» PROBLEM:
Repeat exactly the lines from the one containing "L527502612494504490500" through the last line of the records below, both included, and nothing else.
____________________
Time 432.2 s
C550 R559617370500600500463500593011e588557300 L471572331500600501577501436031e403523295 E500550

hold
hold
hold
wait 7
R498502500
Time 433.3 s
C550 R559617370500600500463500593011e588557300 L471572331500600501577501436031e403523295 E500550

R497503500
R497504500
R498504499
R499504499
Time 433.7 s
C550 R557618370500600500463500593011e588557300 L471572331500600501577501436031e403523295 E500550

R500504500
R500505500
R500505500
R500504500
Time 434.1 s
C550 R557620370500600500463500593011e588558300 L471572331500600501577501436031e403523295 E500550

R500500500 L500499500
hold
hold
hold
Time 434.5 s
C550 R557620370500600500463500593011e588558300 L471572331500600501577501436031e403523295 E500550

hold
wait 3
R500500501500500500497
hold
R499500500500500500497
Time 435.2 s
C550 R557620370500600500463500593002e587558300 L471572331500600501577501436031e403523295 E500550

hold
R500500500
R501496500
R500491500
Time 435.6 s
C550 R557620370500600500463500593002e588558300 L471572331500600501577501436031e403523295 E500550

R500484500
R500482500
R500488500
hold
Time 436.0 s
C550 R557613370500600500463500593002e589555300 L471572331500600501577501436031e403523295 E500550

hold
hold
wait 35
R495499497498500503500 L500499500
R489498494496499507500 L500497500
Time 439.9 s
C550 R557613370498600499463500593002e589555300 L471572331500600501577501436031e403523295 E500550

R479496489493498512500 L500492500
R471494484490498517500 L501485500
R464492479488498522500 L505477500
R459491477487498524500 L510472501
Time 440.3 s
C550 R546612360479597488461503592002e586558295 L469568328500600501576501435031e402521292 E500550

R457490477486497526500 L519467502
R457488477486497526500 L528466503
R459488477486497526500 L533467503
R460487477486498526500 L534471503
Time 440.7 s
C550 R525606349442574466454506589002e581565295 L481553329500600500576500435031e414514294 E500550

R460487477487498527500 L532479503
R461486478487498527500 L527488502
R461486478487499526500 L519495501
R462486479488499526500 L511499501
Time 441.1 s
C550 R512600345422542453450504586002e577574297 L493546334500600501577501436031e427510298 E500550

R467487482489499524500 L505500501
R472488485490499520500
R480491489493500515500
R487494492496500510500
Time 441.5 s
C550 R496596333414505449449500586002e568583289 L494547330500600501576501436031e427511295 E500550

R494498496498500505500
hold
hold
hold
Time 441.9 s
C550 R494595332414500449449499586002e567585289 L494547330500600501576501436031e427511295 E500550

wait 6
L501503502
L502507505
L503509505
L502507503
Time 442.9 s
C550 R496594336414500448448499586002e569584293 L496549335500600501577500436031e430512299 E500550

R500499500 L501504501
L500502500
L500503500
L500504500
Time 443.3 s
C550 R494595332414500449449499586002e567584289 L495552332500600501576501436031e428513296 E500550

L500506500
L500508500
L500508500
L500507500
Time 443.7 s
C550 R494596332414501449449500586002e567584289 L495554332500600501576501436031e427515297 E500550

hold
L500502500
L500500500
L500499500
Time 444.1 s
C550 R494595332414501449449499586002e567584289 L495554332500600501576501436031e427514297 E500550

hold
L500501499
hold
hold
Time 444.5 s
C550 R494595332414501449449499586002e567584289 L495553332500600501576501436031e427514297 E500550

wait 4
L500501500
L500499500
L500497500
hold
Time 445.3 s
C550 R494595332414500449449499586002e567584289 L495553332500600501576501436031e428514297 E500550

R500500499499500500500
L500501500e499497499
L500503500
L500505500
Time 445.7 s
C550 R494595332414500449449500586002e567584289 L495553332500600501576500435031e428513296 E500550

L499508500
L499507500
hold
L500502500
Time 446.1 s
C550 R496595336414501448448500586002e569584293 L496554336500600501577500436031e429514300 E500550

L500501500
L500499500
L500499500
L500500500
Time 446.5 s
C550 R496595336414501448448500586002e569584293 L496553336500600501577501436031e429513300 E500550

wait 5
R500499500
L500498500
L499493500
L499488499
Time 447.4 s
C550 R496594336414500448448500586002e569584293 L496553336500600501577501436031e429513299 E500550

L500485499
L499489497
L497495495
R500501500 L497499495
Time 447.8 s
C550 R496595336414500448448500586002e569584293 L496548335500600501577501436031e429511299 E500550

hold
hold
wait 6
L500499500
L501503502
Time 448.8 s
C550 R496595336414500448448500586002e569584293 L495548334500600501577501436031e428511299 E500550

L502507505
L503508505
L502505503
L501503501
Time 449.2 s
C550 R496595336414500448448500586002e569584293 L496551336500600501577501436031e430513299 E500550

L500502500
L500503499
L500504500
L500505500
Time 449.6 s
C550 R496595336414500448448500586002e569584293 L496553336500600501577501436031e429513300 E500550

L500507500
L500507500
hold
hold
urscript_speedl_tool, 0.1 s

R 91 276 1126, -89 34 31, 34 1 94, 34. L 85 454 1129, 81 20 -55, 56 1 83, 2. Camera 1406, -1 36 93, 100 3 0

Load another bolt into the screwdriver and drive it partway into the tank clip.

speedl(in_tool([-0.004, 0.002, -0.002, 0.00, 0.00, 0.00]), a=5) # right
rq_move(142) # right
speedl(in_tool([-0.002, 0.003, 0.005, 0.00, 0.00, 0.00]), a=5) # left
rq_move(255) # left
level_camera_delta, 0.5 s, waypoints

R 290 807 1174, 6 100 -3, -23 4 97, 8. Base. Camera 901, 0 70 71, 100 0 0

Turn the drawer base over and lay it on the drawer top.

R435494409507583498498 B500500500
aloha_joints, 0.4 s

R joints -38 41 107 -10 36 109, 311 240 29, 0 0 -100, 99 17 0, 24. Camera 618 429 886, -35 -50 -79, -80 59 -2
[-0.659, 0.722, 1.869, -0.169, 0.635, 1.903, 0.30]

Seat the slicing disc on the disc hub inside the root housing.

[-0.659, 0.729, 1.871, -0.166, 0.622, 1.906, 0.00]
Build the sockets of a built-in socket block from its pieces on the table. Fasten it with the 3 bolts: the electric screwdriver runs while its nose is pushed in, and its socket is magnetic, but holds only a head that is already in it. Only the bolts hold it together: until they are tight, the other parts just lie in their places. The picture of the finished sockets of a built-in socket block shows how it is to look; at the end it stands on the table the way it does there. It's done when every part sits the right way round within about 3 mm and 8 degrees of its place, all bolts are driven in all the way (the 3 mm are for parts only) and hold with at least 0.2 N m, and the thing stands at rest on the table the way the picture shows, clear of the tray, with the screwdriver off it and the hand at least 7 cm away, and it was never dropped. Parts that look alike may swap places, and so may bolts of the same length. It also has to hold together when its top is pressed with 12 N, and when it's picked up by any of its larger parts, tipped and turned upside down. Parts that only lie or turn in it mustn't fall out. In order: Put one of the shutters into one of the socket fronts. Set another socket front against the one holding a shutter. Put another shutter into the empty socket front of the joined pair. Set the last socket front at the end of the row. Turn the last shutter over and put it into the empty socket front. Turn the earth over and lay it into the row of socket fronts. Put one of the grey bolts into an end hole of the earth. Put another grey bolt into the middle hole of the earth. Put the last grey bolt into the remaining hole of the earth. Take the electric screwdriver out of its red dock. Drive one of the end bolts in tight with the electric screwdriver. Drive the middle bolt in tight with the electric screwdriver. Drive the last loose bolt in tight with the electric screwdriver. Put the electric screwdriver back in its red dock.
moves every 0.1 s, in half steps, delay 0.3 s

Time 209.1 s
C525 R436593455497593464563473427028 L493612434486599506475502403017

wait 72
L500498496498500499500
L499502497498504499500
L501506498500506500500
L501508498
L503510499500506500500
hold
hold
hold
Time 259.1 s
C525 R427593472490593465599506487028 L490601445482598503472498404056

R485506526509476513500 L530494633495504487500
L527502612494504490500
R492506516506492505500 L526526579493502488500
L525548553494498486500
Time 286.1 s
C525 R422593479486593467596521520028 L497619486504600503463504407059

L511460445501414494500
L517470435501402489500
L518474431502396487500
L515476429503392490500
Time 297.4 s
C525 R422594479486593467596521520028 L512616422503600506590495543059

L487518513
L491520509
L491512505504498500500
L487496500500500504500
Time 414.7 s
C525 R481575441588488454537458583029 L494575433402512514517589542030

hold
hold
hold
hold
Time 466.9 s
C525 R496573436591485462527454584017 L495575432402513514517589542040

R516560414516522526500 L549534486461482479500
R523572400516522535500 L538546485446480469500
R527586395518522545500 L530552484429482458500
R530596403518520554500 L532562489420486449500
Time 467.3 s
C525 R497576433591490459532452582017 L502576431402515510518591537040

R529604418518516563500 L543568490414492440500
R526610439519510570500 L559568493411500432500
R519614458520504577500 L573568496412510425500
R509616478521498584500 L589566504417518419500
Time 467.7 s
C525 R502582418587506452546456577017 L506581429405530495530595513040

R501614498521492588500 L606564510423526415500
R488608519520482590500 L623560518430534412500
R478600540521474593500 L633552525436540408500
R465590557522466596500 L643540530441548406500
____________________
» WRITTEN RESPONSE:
L527502612494504490500
R492506516506492505500 L526526579493502488500
L525548553494498486500
Time 286.1 s
C525 R422593479486593467596521520028 L497619486504600503463504407059

L511460445501414494500
L517470435501402489500
L518474431502396487500
L515476429503392490500
Time 297.4 s
C525 R422594479486593467596521520028 L512616422503600506590495543059

L487518513
L491520509
L491512505504498500500
L487496500500500504500
Time 414.7 s
C525 R481575441588488454537458583029 L494575433402512514517589542030

hold
hold
hold
hold
Time 466.9 s
C525 R496573436591485462527454584017 L495575432402513514517589542040

R516560414516522526500 L549534486461482479500
R523572400516522535500 L538546485446480469500
R527586395518522545500 L530552484429482458500
R530596403518520554500 L532562489420486449500
Time 467.3 s
C525 R497576433591490459532452582017 L502576431402515510518591537040

R529604418518516563500 L543568490414492440500
R526610439519510570500 L559568493411500432500
R519614458520504577500 L573568496412510425500
R509616478521498584500 L589566504417518419500
Time 467.7 s
C525 R502582418587506452546456577017 L506581429405530495530595513040

R501614498521492588500 L606564510423526415500
R488608519520482590500 L623560518430534412500
R478600540521474593500 L633552525436540408500
R465590557522466596500 L643540530441548406500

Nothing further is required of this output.